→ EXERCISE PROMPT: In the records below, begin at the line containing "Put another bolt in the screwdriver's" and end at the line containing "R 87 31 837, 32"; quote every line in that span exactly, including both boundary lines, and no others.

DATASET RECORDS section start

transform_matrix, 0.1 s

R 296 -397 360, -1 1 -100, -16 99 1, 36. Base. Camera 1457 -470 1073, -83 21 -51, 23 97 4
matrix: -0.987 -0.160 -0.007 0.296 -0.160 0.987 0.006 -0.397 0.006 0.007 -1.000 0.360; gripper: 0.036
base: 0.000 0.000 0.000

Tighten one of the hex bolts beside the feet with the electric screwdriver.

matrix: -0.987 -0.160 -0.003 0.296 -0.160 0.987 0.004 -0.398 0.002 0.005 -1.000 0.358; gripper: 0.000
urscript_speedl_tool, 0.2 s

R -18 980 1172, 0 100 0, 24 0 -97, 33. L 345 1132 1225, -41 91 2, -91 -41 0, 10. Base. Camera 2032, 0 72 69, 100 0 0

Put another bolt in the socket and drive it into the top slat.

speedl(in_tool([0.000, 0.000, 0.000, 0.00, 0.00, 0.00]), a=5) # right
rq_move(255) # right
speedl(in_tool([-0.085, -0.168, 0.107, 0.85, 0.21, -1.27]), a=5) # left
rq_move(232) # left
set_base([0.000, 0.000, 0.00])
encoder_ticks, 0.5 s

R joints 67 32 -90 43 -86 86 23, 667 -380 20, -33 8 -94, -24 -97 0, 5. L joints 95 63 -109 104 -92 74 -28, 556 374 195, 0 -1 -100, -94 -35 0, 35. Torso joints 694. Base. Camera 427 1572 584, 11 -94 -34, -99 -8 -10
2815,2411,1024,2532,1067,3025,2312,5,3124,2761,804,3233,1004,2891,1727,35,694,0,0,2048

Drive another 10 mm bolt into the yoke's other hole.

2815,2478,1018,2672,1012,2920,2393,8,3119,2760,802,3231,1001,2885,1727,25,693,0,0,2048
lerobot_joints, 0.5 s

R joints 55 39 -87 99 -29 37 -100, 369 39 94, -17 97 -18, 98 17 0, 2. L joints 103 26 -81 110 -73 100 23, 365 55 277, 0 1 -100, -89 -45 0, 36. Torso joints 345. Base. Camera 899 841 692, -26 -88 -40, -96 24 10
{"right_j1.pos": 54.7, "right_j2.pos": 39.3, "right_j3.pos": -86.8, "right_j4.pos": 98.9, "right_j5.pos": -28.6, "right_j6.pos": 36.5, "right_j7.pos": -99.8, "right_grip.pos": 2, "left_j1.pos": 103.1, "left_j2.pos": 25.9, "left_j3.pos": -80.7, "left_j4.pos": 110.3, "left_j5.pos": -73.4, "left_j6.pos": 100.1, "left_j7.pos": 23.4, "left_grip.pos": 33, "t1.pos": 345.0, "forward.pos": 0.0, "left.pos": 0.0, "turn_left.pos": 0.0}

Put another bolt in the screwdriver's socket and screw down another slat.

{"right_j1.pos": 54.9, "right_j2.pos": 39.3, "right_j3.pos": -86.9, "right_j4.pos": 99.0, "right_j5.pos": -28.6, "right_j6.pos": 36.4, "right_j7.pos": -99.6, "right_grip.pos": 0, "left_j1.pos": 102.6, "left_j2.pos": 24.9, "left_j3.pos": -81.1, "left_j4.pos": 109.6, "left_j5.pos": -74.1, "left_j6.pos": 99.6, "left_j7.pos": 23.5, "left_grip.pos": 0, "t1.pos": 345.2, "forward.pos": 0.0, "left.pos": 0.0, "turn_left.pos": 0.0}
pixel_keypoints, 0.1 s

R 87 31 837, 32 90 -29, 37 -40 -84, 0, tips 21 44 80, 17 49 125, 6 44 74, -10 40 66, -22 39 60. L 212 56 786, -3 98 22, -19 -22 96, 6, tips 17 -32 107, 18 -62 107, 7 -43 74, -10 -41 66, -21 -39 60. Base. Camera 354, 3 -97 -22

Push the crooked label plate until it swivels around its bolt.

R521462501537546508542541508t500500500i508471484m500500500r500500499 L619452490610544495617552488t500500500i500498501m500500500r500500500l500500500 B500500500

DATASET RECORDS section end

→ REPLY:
Put another bolt in the screwdriver's socket and screw down another slat.

{"right_j1.pos": 54.9, "right_j2.pos": 39.3, "right_j3.pos": -86.9, "right_j4.pos": 99.0, "right_j5.pos": -28.6, "right_j6.pos": 36.4, "right_j7.pos": -99.6, "right_grip.pos": 0, "left_j1.pos": 102.6, "left_j2.pos": 24.9, "left_j3.pos": -81.1, "left_j4.pos": 109.6, "left_j5.pos": -74.1, "left_j6.pos": 99.6, "left_j7.pos": 23.5, "left_grip.pos": 0, "t1.pos": 345.2, "forward.pos": 0.0, "left.pos": 0.0, "turn_left.pos": 0.0}
pixel_keypoints, 0.1 s

R 87 31 837, 32 90 -29, 37 -40 -84, 0, tips 21 44 80, 17 49 125, 6 44 74, -10 40 66, -22 39 60. L 212 56 786, -3 98 22, -19 -22 96, 6, tips 17 -32 107, 18 -62 107, 7 -43 74, -10 -41 66, -21 -39 60. Base. Camera 354, 3 -97 -22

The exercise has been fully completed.